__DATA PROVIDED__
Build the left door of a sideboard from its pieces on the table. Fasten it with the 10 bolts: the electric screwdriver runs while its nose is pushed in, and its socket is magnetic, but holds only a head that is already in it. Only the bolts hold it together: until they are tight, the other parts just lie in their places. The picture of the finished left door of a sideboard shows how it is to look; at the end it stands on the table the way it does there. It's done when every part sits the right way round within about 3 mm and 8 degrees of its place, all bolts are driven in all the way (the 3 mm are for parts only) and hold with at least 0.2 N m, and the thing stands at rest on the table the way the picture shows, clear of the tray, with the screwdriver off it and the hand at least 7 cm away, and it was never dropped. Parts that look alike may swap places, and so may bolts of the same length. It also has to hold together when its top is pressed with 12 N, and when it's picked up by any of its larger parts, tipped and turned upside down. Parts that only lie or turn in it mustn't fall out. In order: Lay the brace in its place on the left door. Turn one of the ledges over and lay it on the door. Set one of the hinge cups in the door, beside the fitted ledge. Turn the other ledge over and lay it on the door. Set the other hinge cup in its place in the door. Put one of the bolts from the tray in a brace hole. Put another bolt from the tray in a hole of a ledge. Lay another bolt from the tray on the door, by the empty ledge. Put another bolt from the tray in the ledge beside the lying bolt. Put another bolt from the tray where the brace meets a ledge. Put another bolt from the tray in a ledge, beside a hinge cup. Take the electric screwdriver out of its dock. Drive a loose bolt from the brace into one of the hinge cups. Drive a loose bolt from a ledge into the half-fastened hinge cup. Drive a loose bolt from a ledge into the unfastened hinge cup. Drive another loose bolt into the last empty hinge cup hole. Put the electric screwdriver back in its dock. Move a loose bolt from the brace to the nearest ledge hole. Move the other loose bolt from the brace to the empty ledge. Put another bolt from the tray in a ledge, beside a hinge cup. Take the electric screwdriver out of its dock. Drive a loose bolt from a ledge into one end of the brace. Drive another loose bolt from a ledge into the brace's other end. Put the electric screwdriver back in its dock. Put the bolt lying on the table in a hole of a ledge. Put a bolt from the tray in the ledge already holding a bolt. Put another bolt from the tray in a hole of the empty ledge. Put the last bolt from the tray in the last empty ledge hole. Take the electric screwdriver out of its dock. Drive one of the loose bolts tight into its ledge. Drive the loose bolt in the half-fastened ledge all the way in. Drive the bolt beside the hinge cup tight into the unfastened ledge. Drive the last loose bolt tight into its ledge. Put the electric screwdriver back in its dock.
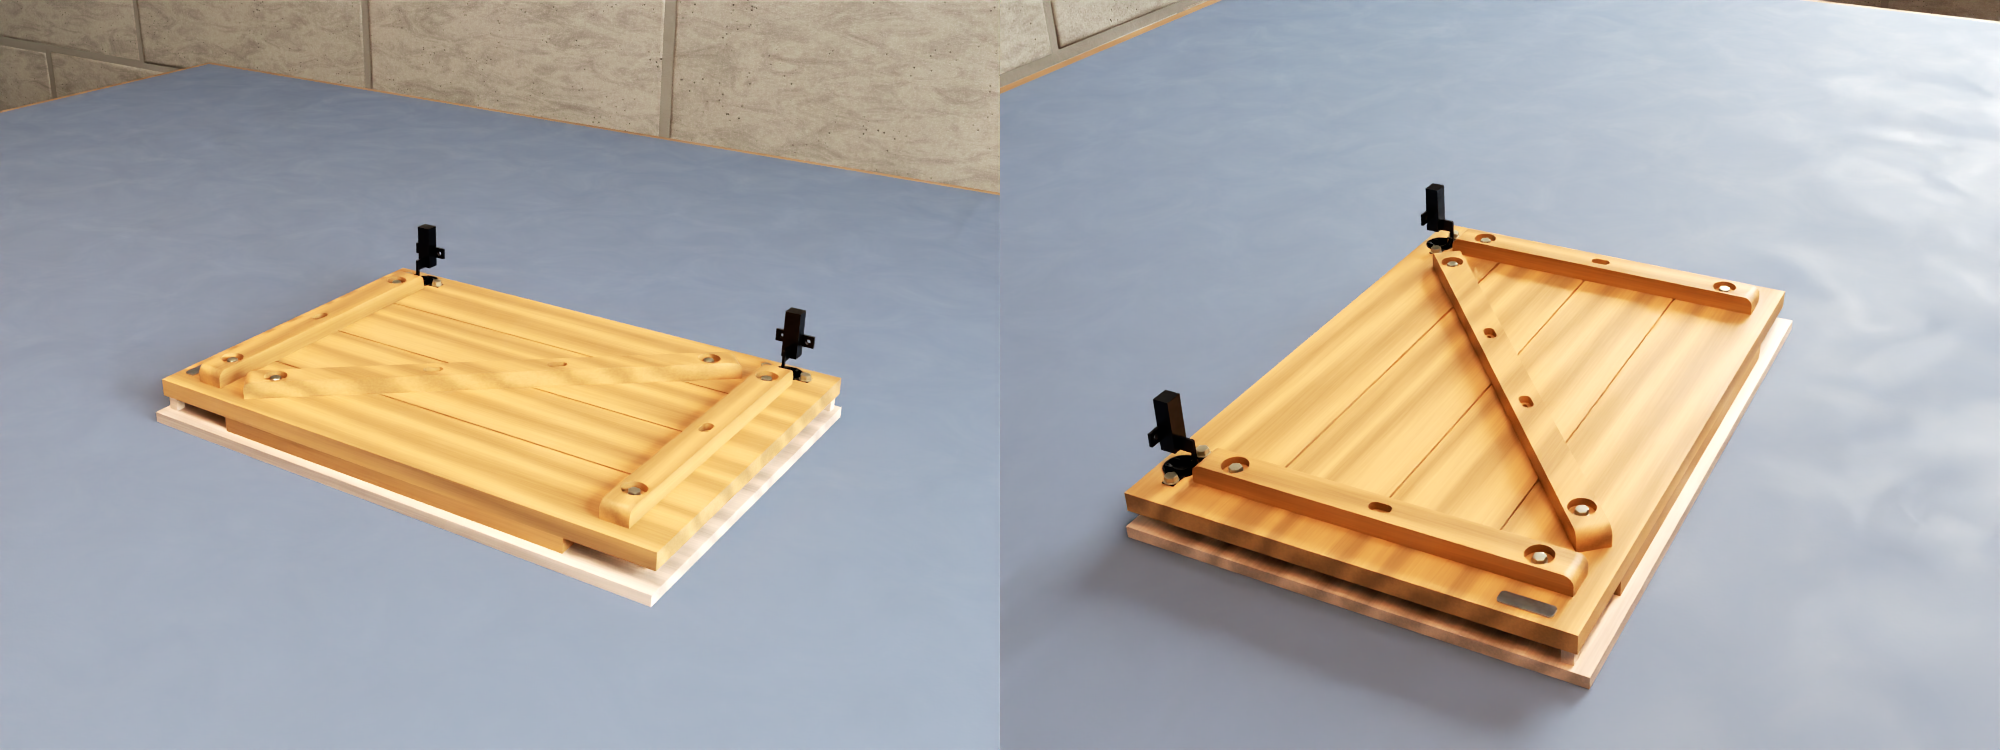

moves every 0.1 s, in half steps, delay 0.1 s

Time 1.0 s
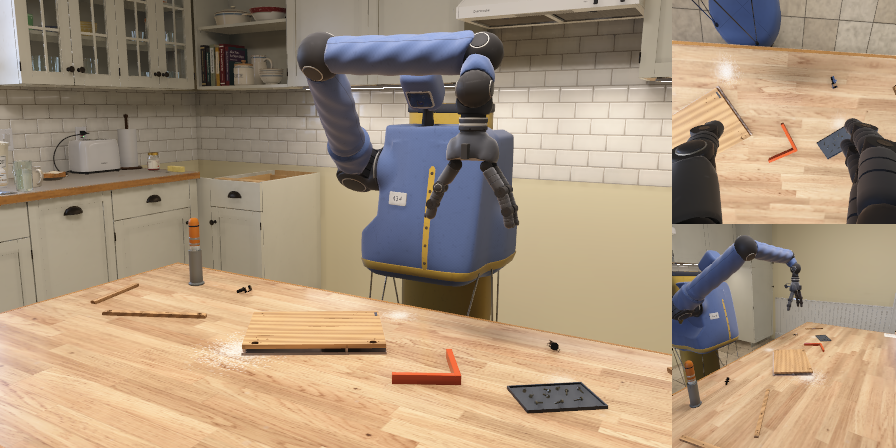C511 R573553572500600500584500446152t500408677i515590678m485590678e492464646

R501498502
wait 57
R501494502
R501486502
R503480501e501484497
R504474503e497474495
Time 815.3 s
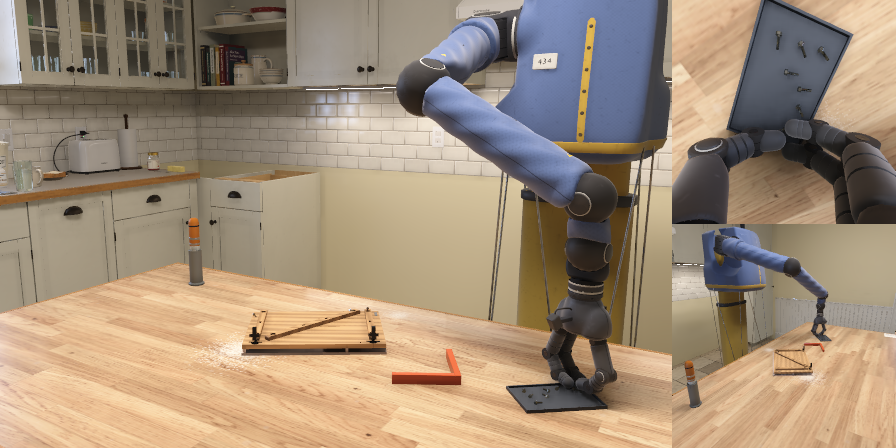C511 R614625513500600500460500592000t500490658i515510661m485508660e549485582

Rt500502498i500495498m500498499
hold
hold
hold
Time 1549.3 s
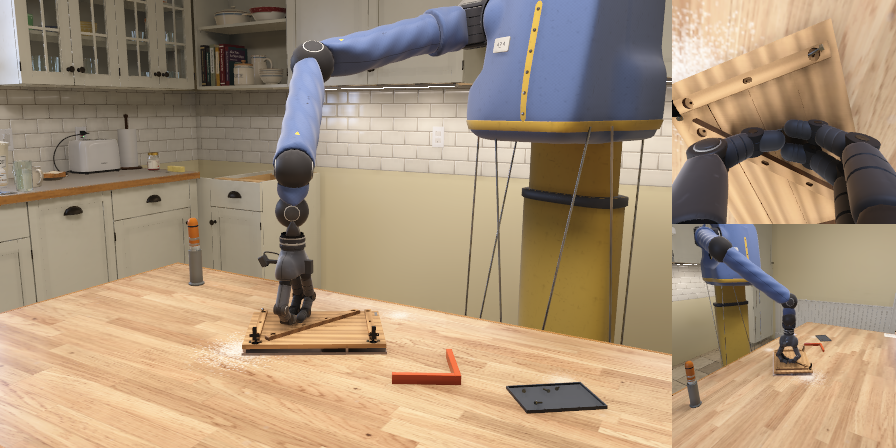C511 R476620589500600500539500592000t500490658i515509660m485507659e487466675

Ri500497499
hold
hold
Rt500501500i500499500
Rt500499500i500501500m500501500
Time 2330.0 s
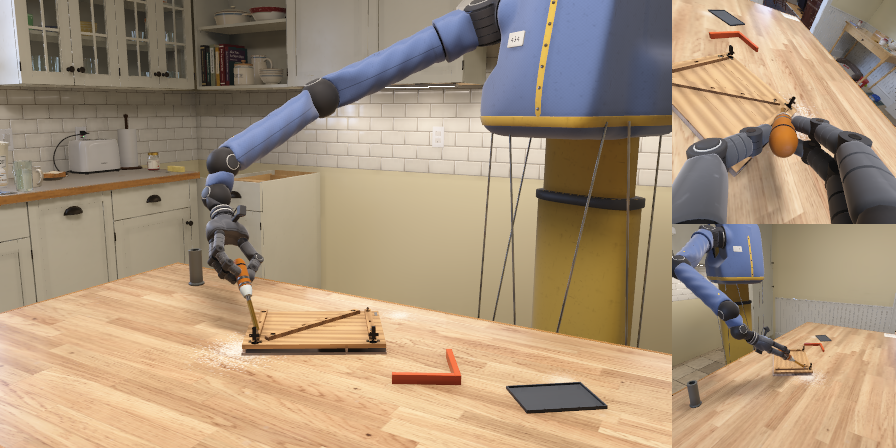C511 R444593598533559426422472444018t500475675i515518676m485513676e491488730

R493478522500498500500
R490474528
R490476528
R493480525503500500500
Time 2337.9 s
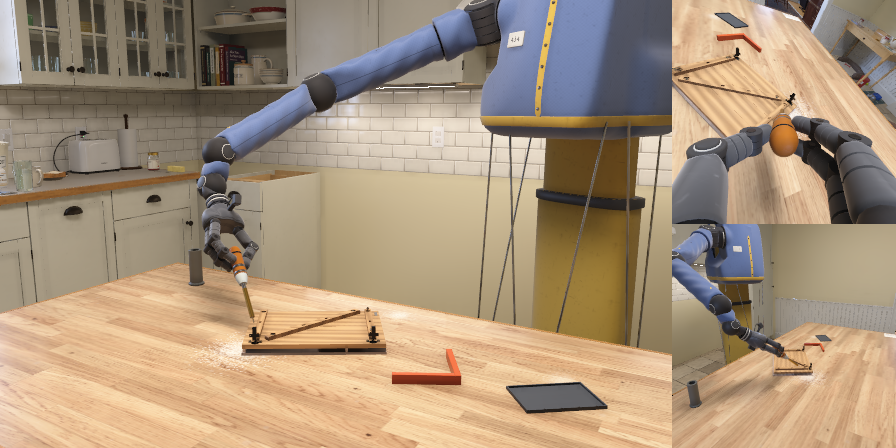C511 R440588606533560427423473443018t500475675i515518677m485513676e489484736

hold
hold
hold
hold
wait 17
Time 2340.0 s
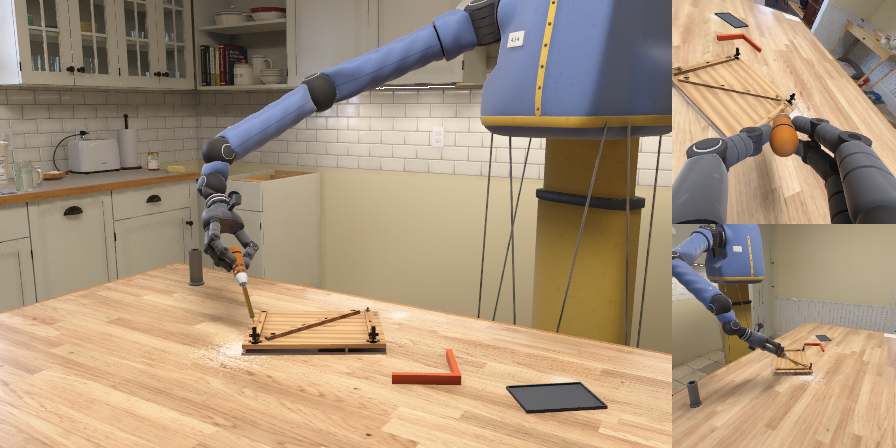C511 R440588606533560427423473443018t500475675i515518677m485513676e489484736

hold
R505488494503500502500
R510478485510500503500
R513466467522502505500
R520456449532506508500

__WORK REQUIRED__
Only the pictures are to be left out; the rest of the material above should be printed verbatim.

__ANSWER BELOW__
Build the left door of a sideboard from its pieces on the table. Fasten it with the 10 bolts: the electric screwdriver runs while its nose is pushed in, and its socket is magnetic, but holds only a head that is already in it. Only the bolts hold it together: until they are tight, the other parts just lie in their places. The picture of the finished left door of a sideboard shows how it is to look; at the end it stands on the table the way it does there. It's done when every part sits the right way round within about 3 mm and 8 degrees of its place, all bolts are driven in all the way (the 3 mm are for parts only) and hold with at least 0.2 N m, and the thing stands at rest on the table the way the picture shows, clear of the tray, with the screwdriver off it and the hand at least 7 cm away, and it was never dropped. Parts that look alike may swap places, and so may bolts of the same length. It also has to hold together when its top is pressed with 12 N, and when it's picked up by any of its larger parts, tipped and turned upside down. Parts that only lie or turn in it mustn't fall out. In order: Lay the brace in its place on the left door. Turn one of the ledges over and lay it on the door. Set one of the hinge cups in the door, beside the fitted ledge. Turn the other ledge over and lay it on the door. Set the other hinge cup in its place in the door. Put one of the bolts from the tray in a brace hole. Put another bolt from the tray in a hole of a ledge. Lay another bolt from the tray on the door, by the empty ledge. Put another bolt from the tray in the ledge beside the lying bolt. Put another bolt from the tray where the brace meets a ledge. Put another bolt from the tray in a ledge, beside a hinge cup. Take the electric screwdriver out of its dock. Drive a loose bolt from the brace into one of the hinge cups. Drive a loose bolt from a ledge into the half-fastened hinge cup. Drive a loose bolt from a ledge into the unfastened hinge cup. Drive another loose bolt into the last empty hinge cup hole. Put the electric screwdriver back in its dock. Move a loose bolt from the brace to the nearest ledge hole. Move the other loose bolt from the brace to the empty ledge. Put another bolt from the tray in a ledge, beside a hinge cup. Take the electric screwdriver out of its dock. Drive a loose bolt from a ledge into one end of the brace. Drive another loose bolt from a ledge into the brace's other end. Put the electric screwdriver back in its dock. Put the bolt lying on the table in a hole of a ledge. Put a bolt from the tray in the ledge already holding a bolt. Put another bolt from the tray in a hole of the empty ledge. Put the last bolt from the tray in the last empty ledge hole. Take the electric screwdriver out of its dock. Drive one of the loose bolts tight into its ledge. Drive the loose bolt in the half-fastened ledge all the way in. Drive the bolt beside the hinge cup tight into the unfastened ledge. Drive the last loose bolt tight into its ledge. Put the electric screwdriver back in its dock.

moves every 0.1 s, in half steps, delay 0.1 s

Time 1.0 s
C511 R573553572500600500584500446152t500408677i515590678m485590678e492464646

R501498502
wait 57
R501494502
R501486502
R503480501e501484497
R504474503e497474495
Time 815.3 s
C511 R614625513500600500460500592000t500490658i515510661m485508660e549485582

Rt500502498i500495498m500498499
hold
hold
hold
Time 1549.3 s
C511 R476620589500600500539500592000t500490658i515509660m485507659e487466675

Ri500497499
hold
hold
Rt500501500i500499500
Rt500499500i500501500m500501500
Time 2330.0 s
C511 R444593598533559426422472444018t500475675i515518676m485513676e491488730

R493478522500498500500
R490474528
R490476528
R493480525503500500500
Time 2337.9 s
C511 R440588606533560427423473443018t500475675i515518677m485513676e489484736

hold
hold
hold
hold
wait 17
Time 2340.0 s
C511 R440588606533560427423473443018t500475675i515518677m485513676e489484736

hold
R505488494503500502500
R510478485510500503500
R513466467522502505500
R520456449532506508500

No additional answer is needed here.